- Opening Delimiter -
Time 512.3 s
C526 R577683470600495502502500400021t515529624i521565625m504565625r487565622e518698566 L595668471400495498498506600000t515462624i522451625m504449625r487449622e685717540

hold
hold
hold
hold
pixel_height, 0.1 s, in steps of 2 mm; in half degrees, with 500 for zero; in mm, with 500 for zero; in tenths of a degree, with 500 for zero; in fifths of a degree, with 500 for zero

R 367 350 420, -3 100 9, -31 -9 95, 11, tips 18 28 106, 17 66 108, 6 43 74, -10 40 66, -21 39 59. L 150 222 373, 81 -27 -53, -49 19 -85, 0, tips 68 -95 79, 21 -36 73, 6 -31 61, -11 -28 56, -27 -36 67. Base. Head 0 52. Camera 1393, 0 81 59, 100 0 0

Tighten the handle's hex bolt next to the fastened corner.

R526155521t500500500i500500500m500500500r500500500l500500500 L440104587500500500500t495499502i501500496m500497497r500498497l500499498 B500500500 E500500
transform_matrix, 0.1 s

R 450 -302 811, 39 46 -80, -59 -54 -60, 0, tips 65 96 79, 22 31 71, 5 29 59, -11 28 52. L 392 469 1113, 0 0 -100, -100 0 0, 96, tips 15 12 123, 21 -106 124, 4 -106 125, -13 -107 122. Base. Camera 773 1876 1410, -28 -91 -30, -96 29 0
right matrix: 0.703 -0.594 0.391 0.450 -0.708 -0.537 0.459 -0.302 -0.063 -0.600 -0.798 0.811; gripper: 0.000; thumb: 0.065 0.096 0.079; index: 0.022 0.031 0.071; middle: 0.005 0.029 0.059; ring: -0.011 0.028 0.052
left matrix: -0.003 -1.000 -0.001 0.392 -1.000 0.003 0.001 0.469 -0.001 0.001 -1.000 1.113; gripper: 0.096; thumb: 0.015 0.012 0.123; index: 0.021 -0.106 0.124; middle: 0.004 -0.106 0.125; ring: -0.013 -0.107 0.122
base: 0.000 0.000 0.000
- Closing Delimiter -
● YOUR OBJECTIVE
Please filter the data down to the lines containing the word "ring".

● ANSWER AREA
right matrix: 0.703 -0.594 0.391 0.450 -0.708 -0.537 0.459 -0.302 -0.063 -0.600 -0.798 0.811; gripper: 0.000; thumb: 0.065 0.096 0.079; index: 0.022 0.031 0.071; middle: 0.005 0.029 0.059; ring: -0.011 0.028 0.052
left matrix: -0.003 -1.000 -0.001 0.392 -1.000 0.003 0.001 0.469 -0.001 0.001 -1.000 1.113; gripper: 0.096; thumb: 0.015 0.012 0.123; index: 0.021 -0.106 0.124; middle: 0.004 -0.106 0.125; ring: -0.013 -0.107 0.122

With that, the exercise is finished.